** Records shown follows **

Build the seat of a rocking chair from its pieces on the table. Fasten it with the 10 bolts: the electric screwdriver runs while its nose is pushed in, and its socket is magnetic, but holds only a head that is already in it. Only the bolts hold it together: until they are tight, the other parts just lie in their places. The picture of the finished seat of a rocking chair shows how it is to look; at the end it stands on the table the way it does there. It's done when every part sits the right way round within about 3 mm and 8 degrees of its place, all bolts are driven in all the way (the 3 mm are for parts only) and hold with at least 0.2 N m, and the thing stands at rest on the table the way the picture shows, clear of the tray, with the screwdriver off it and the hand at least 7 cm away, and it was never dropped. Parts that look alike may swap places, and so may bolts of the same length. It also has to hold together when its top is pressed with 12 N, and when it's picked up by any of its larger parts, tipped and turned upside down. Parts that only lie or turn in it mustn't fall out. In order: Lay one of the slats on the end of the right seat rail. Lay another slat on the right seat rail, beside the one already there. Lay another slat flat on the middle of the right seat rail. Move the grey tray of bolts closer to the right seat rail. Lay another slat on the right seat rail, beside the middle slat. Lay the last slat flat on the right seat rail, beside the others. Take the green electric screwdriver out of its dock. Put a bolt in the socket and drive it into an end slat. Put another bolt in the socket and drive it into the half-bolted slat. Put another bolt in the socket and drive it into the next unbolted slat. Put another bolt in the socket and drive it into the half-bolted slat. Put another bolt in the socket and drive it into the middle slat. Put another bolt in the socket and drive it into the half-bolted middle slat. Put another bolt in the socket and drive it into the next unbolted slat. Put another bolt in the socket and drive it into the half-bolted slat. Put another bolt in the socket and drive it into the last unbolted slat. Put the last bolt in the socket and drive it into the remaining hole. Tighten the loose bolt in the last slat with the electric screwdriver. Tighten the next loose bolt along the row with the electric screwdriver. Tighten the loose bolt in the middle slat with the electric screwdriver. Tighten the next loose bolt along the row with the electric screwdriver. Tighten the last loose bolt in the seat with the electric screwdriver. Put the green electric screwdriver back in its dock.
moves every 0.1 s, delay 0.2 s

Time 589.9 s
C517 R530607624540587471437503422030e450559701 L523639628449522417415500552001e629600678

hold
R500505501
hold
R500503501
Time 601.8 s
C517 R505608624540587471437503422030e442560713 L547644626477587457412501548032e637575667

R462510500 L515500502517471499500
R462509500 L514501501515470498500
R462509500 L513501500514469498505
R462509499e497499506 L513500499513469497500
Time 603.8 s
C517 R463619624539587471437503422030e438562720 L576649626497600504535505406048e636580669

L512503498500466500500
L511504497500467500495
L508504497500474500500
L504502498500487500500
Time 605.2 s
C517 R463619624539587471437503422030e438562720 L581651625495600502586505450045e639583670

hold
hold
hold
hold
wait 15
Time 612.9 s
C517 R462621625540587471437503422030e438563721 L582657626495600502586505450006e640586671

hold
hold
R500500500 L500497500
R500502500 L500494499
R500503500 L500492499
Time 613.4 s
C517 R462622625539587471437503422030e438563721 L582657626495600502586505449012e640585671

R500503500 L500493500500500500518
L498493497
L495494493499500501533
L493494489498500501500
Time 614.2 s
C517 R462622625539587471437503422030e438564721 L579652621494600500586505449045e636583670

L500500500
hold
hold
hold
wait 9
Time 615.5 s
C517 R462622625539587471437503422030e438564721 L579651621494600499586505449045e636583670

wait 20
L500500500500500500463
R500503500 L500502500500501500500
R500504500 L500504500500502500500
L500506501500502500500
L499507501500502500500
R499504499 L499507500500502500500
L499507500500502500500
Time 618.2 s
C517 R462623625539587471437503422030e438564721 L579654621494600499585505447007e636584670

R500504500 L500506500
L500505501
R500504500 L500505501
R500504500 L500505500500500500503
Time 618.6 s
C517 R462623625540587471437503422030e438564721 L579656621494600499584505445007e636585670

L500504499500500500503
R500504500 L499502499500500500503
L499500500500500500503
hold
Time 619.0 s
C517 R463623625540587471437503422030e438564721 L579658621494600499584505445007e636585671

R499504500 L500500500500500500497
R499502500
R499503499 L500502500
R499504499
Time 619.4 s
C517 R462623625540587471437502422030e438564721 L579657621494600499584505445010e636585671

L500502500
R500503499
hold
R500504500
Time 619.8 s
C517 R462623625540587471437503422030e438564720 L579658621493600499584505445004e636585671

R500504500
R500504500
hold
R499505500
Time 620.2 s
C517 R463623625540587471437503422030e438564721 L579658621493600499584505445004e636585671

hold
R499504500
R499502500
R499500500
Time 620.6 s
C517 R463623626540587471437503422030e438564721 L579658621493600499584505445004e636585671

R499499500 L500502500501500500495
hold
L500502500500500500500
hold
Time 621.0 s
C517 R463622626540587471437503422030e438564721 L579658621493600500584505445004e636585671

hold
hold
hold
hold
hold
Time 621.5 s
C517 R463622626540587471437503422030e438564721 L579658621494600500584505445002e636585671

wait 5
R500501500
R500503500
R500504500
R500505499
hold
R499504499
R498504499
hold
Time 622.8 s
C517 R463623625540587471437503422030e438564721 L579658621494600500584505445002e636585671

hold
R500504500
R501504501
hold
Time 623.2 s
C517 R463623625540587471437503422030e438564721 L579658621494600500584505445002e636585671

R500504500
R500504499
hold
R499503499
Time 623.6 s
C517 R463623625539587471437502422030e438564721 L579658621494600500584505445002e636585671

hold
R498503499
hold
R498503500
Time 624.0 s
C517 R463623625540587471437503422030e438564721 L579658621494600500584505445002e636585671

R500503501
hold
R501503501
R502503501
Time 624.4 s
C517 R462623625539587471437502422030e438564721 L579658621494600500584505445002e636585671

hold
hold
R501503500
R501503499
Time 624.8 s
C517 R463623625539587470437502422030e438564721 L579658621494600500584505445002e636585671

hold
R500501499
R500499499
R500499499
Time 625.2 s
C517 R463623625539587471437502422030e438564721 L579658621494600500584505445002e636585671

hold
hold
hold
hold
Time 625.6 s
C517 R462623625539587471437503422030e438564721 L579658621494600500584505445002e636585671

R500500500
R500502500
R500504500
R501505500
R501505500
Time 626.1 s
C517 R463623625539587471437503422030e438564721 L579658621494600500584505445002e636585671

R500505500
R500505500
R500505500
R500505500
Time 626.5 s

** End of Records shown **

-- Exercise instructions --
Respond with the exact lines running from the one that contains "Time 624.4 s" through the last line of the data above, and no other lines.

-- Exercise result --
Time 624.4 s
C517 R462623625539587471437502422030e438564721 L579658621494600500584505445002e636585671

hold
hold
R501503500
R501503499
Time 624.8 s
C517 R463623625539587470437502422030e438564721 L579658621494600500584505445002e636585671

hold
R500501499
R500499499
R500499499
Time 625.2 s
C517 R463623625539587471437502422030e438564721 L579658621494600500584505445002e636585671

hold
hold
hold
hold
Time 625.6 s
C517 R462623625539587471437503422030e438564721 L579658621494600500584505445002e636585671

R500500500
R500502500
R500504500
R501505500
R501505500
Time 626.1 s
C517 R463623625539587471437503422030e438564721 L579658621494600500584505445002e636585671

R500505500
R500505500
R500505500
R500505500
Time 626.5 s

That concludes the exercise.